Aku yang baru di Toko Garuda hanya bisa diam melihat hilir mudik transaksi emas di Toko Garuda, karena rasaku masih di keluarga Cece. Aku sudah mati rasa dengan mesin tempa. Apakah mereka berakhir seperti ini? Apakah mereka menjadikan kita perhiasan yang bisa dibuang begitu saja?

 

Tiba-tiba Kalung memelukku, saat aku tak sanggup bercerita lagi. Cincin Bayi akhirnya ikut memelukku, “Sudahlah, pada akhirnya kita cuma perhiasan,” tuturnya.

 

Samarinda, 08 Mei 2022

 

Hari ini Toko Garuda ramai pembeli, Koko tampak sibuk bernegoisasi. Kilauanku sengaja tak kutampilkan karena aku tak ingin tahu keadaan di luar sana. Jam sudah menunjukkan pukul 3 Sore, itu artinya 2 jam lagi Toko Garuda akan tutup.Sudah tidak ada pengunjung yang datang. Hanya ada sepasang pasangan di parkiran yang baru turun dari motor. Sekilas tak tampak asing.

 

Cece...

Ya itu Cece.

 

Wajah cantiknya persis seperti almarhumah Ibunya. Lama dia mengamati kami, hingga akhirnya dia menunjukku. Diangkatnya aku, lalu diterawangnya aku. Disematkan aku di jari manisnya. Diraba-rabanya aku.
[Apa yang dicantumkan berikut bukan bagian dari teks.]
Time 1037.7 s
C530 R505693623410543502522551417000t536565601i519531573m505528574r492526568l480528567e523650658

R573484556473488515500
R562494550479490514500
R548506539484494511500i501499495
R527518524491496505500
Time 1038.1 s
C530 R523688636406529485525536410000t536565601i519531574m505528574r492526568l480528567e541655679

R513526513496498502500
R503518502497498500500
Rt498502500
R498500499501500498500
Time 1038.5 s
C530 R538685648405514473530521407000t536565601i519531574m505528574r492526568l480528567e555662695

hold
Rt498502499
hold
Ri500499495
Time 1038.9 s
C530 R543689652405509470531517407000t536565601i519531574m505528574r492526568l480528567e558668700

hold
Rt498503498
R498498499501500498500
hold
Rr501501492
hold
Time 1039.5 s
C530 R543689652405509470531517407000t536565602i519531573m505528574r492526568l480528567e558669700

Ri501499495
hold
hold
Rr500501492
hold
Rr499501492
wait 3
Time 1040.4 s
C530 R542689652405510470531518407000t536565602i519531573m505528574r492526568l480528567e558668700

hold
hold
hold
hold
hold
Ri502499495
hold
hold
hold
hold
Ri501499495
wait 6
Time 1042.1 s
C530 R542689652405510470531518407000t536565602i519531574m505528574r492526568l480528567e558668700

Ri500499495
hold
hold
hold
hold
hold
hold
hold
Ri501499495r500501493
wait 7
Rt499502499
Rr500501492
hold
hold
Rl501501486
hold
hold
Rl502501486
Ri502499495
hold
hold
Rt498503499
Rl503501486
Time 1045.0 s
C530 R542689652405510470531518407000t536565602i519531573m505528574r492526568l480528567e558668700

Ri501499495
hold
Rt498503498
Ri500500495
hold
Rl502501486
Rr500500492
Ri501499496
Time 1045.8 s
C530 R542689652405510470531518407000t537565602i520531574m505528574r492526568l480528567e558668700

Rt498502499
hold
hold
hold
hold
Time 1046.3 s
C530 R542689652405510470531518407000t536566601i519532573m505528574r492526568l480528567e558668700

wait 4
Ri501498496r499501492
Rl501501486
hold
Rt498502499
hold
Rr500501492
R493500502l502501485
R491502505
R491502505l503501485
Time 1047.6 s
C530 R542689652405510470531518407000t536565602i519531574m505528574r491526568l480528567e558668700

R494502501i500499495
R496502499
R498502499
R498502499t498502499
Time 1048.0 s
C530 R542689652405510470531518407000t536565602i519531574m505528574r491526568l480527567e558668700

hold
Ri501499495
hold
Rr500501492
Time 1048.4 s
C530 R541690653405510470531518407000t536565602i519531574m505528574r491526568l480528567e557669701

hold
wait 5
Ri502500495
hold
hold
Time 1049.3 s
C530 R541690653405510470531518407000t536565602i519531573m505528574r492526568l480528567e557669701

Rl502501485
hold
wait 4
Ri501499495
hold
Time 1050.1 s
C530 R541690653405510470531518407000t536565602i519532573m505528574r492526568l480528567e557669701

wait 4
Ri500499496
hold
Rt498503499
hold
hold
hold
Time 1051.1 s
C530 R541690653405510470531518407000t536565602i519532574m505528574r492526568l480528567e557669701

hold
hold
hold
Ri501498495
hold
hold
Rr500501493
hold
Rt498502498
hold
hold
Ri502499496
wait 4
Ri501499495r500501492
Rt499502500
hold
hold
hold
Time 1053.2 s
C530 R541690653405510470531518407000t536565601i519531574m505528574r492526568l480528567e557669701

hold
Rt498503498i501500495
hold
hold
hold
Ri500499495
Tanpa ia sadari aku mengamati geriknya. Aku hanya bisa terdiam sambil membayangkan 26 tahun silam aku dibeli dengan polesan berbeda namun aku masih jiwa yang lama.

 

Samar-samar, ada kalimat yang terucap saat transaksi sama-sama menuju kata setuju. Seketika itu aku tersadar, bahwa dahulu kalimat Basmallah yang membuat aku bertemu. Ya atas ijin Allah aku sekarang kembali ke keluarga Cece. Allah memberikan jalan setahun aku disini dan kini aku disandingkan dengan keluarga yang diridhoi-Nya.

 

“Oke deal,” ucap Koko.

 

Aku pun mulai dimasukkan ke dalam kotak busa berwarna merah. Sebelumnya tak lupa aku memberi sepercik kilau kepada teman-temanku yang mengartikan bahwa aku bahagia karena akan menjadi cincin pernikahan Cece. Sebuah misteri bahwa aku bisa kembali ke dalam keluarga ini. Sebuah mekanisme Allah yang telah mengatur semuanya.